Прежде чем ответить, Арина потрогала бок. Бок болел, но не так сильно, как должен был. Под халатом не чувствовалось никаких повязок.
– Нормально. Вроде бы. – Она требовательно посмотрела на бабу Глашу. – Давно я так?
– Да прилично уже. Видишь, раны успели уже затянуться. Впрочем, раны на тебе теперь будут заживать как на собаке, после такого-то…
– Какого – такого? – В голове словно прорвало плотину, воспоминания хлынули неудержимым мутным потоком, закружили, накрыли волной.
Арина вспомнила все, даже то, что не хотела вспоминать, в малейших подробностях. Она думала, что умерла, а сейчас оказывается, что раны на ней заживают как на собаке…
– Ты же помнишь все, Аринка. – Баба Глаша погладила ее по голове. – Помнишь, по глазам вижу. Не желала я тебе такой доли. Ох, не желала… Но он сказал, что иначе тебя не спасти. Сказал: «Поверь мне хоть раз, Глашенька». Я и поверила…
– Нашла, кому верить, – фыркнула Лидия Николаевна. – Сидим теперь тут… у черта на куличках.
– А я тебя, Лидка, с собой на аркане не тянула, – в тон ей ответила баба Глаша. – Могла и отказаться.
– Отказаться! – Раздраженным жестом Лидия Николаевна поправила очки. – Как вас таких оставить без присмотра?
– Баба Глаша, как вы себя чувствуете? – Арина всмотрелась в ее лицо, но следов смертельного недуга, слава богу, не нашла.
– Нормально. Ты же видишь, какая ко мне сиделка пожаловала! Хуже Ирки будет, честное слово. Сама-то ты как? Что чувствуешь? – В ее голосе Арине послышалась тщательно скрываемая тревога.
Она не знала, что ответить на этот несложный, в общем-то, вопрос. Ей казалось, что она не чувствует ровным счетом ничего. Но этого, наверное, не может быть.
– Я ничего не чувствую, – сказала она наконец.
– Это как раз и не удивительно, – прокомментировала Лидия Николаевна. – После такого-то.
– Какого – такого? – Ни на один свой вопрос Арина так и не получила исчерпывающего ответа. И баба Глаша, и ее сестра разговаривали с ней как с очень больным ребенком.
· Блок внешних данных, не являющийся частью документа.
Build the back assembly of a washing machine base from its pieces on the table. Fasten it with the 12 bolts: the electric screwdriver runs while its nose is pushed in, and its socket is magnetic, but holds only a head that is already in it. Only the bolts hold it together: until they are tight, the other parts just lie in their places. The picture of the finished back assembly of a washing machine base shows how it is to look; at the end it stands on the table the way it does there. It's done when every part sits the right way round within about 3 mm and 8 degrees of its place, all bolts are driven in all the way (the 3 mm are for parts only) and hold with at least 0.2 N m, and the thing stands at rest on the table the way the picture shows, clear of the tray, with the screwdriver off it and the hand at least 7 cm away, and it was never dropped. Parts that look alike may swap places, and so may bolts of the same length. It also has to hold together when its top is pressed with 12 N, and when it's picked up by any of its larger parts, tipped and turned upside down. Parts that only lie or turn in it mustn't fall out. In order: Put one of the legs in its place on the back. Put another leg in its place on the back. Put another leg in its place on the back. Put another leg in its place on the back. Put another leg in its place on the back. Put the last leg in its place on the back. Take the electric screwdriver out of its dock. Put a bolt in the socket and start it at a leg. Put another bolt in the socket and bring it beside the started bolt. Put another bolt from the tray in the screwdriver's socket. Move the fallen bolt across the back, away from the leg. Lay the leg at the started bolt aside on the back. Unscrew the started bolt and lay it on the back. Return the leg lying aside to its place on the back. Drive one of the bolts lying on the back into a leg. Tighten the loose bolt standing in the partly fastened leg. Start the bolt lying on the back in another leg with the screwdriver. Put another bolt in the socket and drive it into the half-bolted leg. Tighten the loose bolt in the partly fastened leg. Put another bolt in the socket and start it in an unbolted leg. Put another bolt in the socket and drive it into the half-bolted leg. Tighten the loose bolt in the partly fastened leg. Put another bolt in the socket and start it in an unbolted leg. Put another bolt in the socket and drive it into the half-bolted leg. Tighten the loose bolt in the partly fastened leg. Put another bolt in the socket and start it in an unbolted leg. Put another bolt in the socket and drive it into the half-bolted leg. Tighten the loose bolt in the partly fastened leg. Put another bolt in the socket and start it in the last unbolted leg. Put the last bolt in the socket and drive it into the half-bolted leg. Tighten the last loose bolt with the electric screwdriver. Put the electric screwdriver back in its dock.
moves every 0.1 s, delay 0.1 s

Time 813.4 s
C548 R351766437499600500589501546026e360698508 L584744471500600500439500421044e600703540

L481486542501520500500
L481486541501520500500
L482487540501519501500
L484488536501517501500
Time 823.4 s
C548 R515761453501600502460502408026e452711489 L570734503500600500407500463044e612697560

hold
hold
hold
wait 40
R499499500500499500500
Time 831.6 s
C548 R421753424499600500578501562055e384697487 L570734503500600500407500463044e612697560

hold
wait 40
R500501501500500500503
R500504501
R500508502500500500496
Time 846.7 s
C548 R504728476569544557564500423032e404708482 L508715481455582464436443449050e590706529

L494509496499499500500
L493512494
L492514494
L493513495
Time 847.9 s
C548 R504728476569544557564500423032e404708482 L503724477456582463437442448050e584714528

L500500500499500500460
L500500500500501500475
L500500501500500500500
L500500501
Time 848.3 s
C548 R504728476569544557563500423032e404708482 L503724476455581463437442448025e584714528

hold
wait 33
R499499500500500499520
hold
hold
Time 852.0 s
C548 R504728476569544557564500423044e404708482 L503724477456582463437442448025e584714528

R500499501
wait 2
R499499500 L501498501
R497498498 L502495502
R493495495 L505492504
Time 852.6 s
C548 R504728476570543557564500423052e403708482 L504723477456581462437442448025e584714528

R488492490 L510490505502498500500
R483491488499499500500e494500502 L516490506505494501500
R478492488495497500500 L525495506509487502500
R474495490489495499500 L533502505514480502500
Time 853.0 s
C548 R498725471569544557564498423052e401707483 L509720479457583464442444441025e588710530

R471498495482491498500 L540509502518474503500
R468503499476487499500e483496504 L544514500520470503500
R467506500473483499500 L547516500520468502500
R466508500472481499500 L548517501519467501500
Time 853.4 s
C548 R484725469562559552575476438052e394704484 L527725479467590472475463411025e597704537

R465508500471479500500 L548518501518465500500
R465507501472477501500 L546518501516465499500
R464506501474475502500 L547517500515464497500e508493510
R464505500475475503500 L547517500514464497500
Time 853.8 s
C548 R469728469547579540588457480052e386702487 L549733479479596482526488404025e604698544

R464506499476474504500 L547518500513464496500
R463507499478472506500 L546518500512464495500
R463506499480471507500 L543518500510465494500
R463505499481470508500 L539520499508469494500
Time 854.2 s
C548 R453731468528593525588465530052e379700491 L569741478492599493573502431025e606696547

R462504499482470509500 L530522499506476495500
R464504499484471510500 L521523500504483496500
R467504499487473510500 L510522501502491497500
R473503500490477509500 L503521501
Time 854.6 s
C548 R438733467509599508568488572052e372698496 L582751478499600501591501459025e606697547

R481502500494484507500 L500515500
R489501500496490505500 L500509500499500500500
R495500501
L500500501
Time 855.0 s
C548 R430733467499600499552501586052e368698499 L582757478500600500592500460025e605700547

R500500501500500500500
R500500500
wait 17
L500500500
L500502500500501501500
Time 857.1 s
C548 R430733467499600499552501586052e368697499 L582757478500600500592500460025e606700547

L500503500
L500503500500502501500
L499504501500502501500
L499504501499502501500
Больным, возможно, не только физически, но и душевно.
– Ты ведь взяла то, что он так хотел отдать, – сказала баба Глаша твердо. – Дала согласие-то?
– Согласие дала, а вот забрала ли…
– Ясное дело, забрала! – снова вмешалась в разговор Лидия Николаевна.
– Да, все как тогда, – кивнула, соглашаясь, баба Глаша.
– Нет, сейчас хуже. Сейчас вообще все по-другому. Сколько тебе повторять! – Лидия Николаевна злилась, а Арина все никак не могла понять причину ее злости.
– Расскажите мне все по порядку, – попросила она.
– По порядку? – переспросила баба Глаша. – Да я и не знаю, какой тут порядок, в таких-то делах.
– Он пришел к Глаше, – заговорила Лидия Николаевна. – Пришел и сказал, что тебе скоро может понадобиться помощь.
– Как пришел?
– Во сне. А может, и не во сне. – Баба Глаша пожала плечами. – Телевизор я смотрела, задремала. Открываю глаза, а он на стуле сидит.
– Он не мог ходить. – Арина вспомнила кресло, которое перемещалось и поворачивалось, словно само собой.
– Он многое мог. Мог в доме оставаться и в то же время по городу гулять.